- Leader: Manuel Azaña
- Founded: 1925
- Dissolved: 1934
- Preceded by: Reformist Party
- Merged into: Republican Left
- Headquarters: Madrid
- Ideology: Republicanism Social liberalism Decentralization
- Political position: Centre-left
- National affiliation: Republican Alliance (1926–31)

= Republican Action (Spain) =

Republican Action (AR; Acción Republicana) was a Spanish left-liberal republican party between 1930 and 1934.

==History==
The AR was founded in 1925 under the name Acción Política ("Political Action") by Manuel Azaña and José Giral. Political Action became a political party in 1930 under the name Republican Action. The party was anticlerical, and supported decentralization, agrarian reform and military reform.

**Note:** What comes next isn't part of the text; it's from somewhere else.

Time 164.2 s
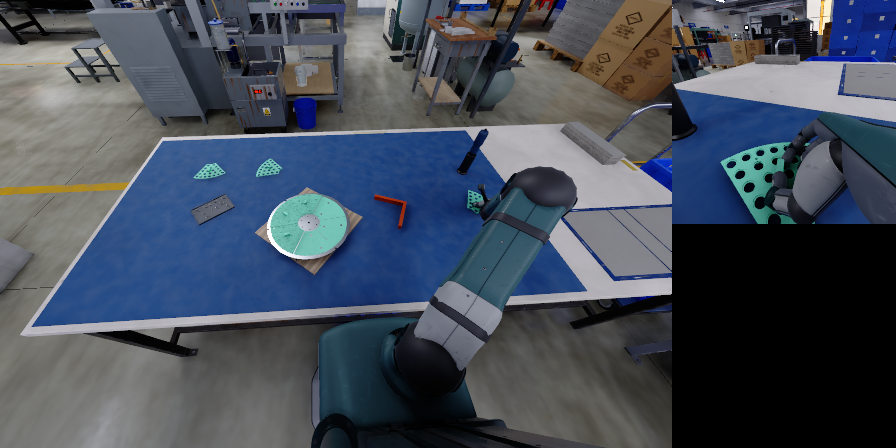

As a member of the Republican Alliance (Alianza Republicana), the AR was a signatory of the Pact of San Sebastián to overthrow the monarchy of Alfonso XIII and was later involved in the construction and consolidation of the Second Spanish Republic. It was a member of the provisional government which governed Spain after the King fled in April 1931.

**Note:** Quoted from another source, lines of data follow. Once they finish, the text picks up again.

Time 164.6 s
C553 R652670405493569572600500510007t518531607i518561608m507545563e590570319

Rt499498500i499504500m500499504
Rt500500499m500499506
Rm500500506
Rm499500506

The party's left-wing faction, led by Marcelino Domingo split off from the party to form the Radical Socialist Republican Party in 1931.

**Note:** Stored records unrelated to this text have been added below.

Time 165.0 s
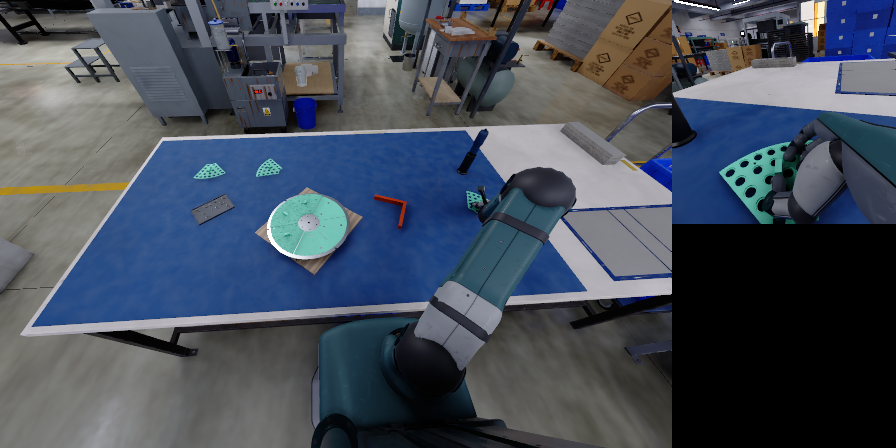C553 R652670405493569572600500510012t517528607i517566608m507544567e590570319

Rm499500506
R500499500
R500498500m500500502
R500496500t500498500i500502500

The party won 30 seats in the 1931 election and soon became, despite its small size, an integral part of governments until 1933 notably under its leader Manuel Azaña. After the defeat of the left in the 1933 election, during which the AR won only 10 seats, it merged with the Autonomous Galician Republican Organization (ORGA) and Domingo's Radical Socialist Republican Party in 1934 to form the Republican Left (Izquierda Republicana).

The AR was a typical left-liberal party. It attracted the support of the petite bourgeoisie, like teachers, lawyers and shopkeepers.

==AR Ministers==
- Manuel Azaña
- José Giral
- Claudio Sánchez-Albornoz y Menduiña

==Election results ==

| Election | Leader | % Votes | Seats won | +/– | Notas |
|---|---|---|---|---|---|
| 1931 | Manuel Azaña | 5.5% | 26 / 470 | +26 | Inside Republican–Socialist Conjunction. |
| 1933 | Manuel Azaña | 1.1% | 5 / 472 | −21 | Coalition with PRRSI. |

==See also==

- Grupo de Acción Republicana

==Bibliography==
- Barrio Alonso, Ángeles (2004). La modernización de España (1917-1939). Política y sociedad. Madrid: Síntesis. ISBN 84-9756-223-2.
- González Calleja, Eduardo (2005). La España de Primo de Rivera. La modernización autoritaria 1923-1930. Madrid: Alianza Editorial. ISBN 84-206-4724-1.
- Juliá, Santos (2009). La Constitución de 1931. Madrid: Iustel. ISBN 978-84-9890-083-5.